Retro Short: Quartet for the End of Time (1983).
Impressed by Alfonso Cuarón’s new feature, Roma, we check out one of his earliest short films: Quartet for the End of Time.
When a director displays such an inimitable style and repertoire of techniques, it is fun to travel backwards through his filmography. While both Roma and Gravity share a master’s eye for visuals, they’re quite radically different in scope and execution. A better match is to one of Cuarón’s first student films: Quartet for the End of Times. Luckily that film was featured on Le Cinema Club recently, making for a fresh comparison. The short film is even set during the holidays, so it’s doubly apt!
Filmed in black and white, and composed with many long takes, the film shares much DNA with Roma. A meditation on depression named after an unconventional composition born of tragedy, Quartet is subdued, ambiguous, and stately while feeling intimate. While there are rough edges to the style that had yet to be sanded down, much of Cuarón’s technique shines through, serving as bridge between two works 35 years apart.
Quartet for the End of Time (1983)
A young musician suffering from depression isolates himself in his cramped apartment during the Christmas season. He grows ever more listless, and draws the ire of his neighbors as he rehearses an unorthodox composition on his clarinet: Quartour por la Fin du Temps, a piece created and first performed by prisoners in a Nazi POW camp.
The Story of a Mood.
The plot of the piece is rambling and seemingly unstructured. The young man begins by reading a book on tortoises to his new pet tortoise while in the bath. He then engages in random behavior as he narrates about the depression steadily gripping him. As the film moves from event to event, the actions become less moored to reality: in one scene we see the man finally go outside to walk among the Christmas shoppers, only to have the camera pull back to see him watching himself from his apartment window. The events are subjective; the only thing that is concrete is the suffocating emotional atmosphere.
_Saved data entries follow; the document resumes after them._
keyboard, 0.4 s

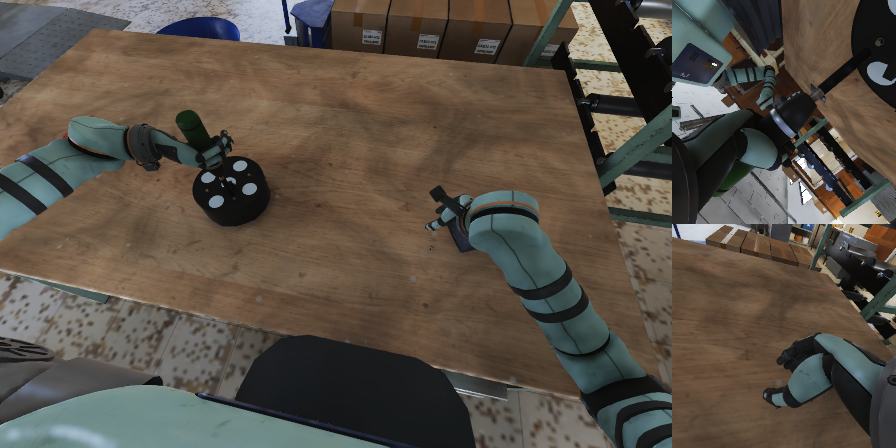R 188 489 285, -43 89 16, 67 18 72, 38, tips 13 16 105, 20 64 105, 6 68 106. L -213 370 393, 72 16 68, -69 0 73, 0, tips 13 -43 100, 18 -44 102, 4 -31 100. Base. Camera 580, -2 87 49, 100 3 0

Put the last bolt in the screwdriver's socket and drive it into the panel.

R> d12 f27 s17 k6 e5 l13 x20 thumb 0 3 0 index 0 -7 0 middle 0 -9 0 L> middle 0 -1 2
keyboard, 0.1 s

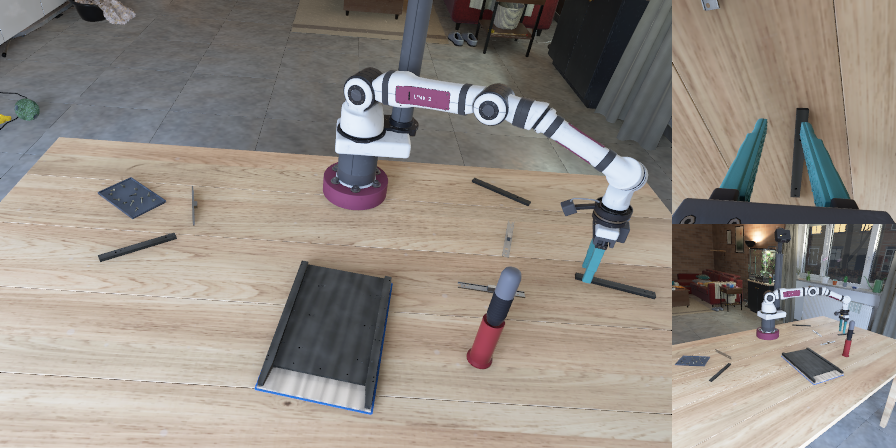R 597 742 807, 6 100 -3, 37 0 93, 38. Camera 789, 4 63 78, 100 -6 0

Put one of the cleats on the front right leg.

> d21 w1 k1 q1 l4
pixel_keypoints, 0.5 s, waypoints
As a meditation on depression, the film strikes a chord. Just as the man is trapped inside the interior of his home, we’re trapped inside the interior of his thoughts and emotions. Cuarón states: “it was an emotion rather than a idea that drove the process…” Despite moments of magical realism or absurdity, the narrative is grounded because of the veracity of the experience. Like logic in a dream, events may be nonsensical but still make sense.
Yet Still a Story.
For those worried the film is a mere exercise, it does resolve itself into a narrative arc…and quite a forceful one. Just like Roma, the film appears self indulgent for the first half, but it is really insinuating itself into your way of thinking. The oddities begin to take the shape of a pattern once you’ve had enough exposure to them. This allows the ending to leap at you, despite it being as ambiguous as the rest of the film. The doubling and tripling of images and motifs is employed to lull you, but also prime you for sudden revelations and suggestions. It was quite fascinating watching the random, slice-of-life events assemble themselves into a plot that became riveting.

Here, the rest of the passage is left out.